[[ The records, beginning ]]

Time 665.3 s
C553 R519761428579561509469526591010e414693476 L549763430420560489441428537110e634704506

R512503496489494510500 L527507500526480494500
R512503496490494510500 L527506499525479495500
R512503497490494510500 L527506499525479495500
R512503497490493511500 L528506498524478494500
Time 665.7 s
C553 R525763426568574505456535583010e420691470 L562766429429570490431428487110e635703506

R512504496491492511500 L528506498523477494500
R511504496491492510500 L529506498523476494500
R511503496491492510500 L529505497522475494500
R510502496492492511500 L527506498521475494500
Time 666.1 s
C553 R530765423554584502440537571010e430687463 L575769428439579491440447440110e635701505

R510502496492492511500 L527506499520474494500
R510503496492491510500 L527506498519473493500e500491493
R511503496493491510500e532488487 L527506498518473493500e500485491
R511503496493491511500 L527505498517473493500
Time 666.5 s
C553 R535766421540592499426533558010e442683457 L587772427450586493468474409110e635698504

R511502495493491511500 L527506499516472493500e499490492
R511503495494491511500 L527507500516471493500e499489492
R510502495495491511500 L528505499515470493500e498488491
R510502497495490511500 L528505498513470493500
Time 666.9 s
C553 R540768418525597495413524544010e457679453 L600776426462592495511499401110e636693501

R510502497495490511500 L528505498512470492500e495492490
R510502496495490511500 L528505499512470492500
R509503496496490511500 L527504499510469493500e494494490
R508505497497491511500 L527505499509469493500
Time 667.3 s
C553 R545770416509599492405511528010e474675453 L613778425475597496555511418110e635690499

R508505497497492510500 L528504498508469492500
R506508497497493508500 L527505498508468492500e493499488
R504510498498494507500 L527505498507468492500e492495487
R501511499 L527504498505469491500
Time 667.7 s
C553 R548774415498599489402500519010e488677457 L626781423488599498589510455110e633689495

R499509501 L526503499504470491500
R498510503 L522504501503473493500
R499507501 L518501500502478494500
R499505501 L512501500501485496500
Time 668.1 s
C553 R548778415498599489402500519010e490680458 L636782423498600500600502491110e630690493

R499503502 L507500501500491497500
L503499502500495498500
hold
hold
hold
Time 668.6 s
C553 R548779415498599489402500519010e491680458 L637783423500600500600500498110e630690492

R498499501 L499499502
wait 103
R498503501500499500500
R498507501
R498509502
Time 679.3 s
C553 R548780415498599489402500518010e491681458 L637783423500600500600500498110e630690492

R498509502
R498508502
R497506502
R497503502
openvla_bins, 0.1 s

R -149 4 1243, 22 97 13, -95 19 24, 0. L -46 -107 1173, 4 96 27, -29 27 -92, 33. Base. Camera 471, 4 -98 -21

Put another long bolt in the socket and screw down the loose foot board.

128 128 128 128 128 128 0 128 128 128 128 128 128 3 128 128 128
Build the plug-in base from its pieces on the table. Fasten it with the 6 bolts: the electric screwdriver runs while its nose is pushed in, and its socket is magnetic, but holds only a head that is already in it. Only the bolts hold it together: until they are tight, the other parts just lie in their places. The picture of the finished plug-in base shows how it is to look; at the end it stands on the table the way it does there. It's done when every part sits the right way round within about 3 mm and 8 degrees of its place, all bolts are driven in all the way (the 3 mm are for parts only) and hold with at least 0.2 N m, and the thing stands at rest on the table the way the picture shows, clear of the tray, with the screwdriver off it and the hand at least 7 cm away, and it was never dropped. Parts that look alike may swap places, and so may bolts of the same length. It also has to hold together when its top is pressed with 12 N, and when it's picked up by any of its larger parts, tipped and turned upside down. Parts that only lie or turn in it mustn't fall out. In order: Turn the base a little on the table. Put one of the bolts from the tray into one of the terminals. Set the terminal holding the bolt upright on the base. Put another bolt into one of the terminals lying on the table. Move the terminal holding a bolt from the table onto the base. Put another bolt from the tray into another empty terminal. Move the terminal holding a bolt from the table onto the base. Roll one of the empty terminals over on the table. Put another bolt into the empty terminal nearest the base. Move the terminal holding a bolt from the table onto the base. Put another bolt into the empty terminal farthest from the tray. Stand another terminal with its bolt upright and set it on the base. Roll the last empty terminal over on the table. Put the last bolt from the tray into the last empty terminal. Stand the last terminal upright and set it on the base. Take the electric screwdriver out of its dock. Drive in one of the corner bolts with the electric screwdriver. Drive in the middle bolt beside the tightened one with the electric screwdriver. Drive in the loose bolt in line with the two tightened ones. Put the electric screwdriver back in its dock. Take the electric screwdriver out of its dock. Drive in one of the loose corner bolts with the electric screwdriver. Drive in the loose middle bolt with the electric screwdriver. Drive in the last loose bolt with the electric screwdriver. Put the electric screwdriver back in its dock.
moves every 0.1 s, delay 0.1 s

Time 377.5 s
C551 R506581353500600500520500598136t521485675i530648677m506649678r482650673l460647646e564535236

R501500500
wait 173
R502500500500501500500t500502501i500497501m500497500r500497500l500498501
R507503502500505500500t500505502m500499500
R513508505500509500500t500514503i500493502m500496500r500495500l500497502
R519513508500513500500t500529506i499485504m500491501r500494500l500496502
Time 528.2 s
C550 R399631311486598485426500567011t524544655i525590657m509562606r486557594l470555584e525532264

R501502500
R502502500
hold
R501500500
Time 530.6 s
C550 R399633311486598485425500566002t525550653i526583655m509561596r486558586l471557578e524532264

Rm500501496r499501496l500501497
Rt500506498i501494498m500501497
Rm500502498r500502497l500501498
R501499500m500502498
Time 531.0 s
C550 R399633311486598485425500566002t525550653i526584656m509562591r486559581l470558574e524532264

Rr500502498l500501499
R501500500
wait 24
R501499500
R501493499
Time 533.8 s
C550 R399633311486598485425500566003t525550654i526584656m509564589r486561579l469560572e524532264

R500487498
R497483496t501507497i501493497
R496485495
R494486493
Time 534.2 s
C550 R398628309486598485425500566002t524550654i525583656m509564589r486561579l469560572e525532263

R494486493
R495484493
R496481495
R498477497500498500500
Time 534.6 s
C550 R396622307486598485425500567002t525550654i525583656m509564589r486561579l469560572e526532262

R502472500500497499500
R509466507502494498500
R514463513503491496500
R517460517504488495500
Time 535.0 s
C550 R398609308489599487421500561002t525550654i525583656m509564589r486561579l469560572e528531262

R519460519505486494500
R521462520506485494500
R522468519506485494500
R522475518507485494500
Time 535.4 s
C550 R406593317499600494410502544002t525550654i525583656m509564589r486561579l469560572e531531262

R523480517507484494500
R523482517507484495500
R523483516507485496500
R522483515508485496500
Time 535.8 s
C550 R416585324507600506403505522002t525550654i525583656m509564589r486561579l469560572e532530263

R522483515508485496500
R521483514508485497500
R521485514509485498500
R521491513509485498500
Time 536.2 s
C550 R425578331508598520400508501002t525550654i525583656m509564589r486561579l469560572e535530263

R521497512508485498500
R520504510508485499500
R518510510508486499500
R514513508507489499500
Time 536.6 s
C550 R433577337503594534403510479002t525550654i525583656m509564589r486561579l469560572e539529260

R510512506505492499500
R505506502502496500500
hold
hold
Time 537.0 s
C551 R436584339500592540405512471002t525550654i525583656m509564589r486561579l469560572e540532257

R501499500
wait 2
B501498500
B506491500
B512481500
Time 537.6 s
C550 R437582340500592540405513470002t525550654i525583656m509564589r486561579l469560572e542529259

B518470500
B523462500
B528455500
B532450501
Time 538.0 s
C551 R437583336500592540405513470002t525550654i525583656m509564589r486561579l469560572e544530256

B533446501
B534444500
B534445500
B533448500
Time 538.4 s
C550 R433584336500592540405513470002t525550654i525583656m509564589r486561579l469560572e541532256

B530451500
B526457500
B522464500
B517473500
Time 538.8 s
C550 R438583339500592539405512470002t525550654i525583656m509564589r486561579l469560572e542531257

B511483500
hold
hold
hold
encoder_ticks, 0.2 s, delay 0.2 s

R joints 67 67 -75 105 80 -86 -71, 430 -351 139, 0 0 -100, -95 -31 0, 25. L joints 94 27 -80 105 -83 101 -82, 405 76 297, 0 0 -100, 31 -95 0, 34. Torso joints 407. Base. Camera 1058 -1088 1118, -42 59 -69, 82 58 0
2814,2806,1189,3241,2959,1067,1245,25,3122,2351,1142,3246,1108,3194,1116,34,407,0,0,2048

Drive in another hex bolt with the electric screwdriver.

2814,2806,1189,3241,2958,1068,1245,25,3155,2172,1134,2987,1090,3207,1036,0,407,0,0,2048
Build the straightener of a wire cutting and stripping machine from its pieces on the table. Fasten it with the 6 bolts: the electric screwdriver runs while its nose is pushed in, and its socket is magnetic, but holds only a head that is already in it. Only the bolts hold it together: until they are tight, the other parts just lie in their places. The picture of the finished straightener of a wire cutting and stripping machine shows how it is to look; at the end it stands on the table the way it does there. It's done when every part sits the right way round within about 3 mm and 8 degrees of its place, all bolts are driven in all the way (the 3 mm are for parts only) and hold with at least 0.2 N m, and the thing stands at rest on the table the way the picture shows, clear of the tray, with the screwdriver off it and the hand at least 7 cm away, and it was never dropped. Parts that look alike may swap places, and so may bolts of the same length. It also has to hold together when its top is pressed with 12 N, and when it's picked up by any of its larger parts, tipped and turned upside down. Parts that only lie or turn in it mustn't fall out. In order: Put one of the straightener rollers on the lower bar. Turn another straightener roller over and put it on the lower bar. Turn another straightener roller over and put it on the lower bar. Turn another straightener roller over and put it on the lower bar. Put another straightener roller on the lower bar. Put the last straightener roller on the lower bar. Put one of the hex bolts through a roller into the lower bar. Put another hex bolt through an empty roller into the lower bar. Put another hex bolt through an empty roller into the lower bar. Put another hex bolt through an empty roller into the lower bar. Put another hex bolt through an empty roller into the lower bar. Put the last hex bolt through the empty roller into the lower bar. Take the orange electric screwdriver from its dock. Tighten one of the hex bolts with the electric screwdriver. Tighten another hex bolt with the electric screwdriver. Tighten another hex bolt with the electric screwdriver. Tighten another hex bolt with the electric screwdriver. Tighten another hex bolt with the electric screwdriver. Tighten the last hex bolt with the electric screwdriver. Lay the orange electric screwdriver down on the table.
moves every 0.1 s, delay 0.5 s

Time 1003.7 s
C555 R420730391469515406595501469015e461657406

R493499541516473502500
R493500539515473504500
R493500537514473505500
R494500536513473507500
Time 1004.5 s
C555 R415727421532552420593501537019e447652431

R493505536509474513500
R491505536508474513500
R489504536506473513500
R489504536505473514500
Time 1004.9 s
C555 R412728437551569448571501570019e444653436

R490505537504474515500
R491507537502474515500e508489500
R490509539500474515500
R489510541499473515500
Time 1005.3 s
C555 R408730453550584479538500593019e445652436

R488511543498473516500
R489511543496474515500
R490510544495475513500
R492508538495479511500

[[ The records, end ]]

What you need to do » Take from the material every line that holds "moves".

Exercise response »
moves every 0.1 s, delay 0.1 s
moves every 0.1 s, delay 0.5 s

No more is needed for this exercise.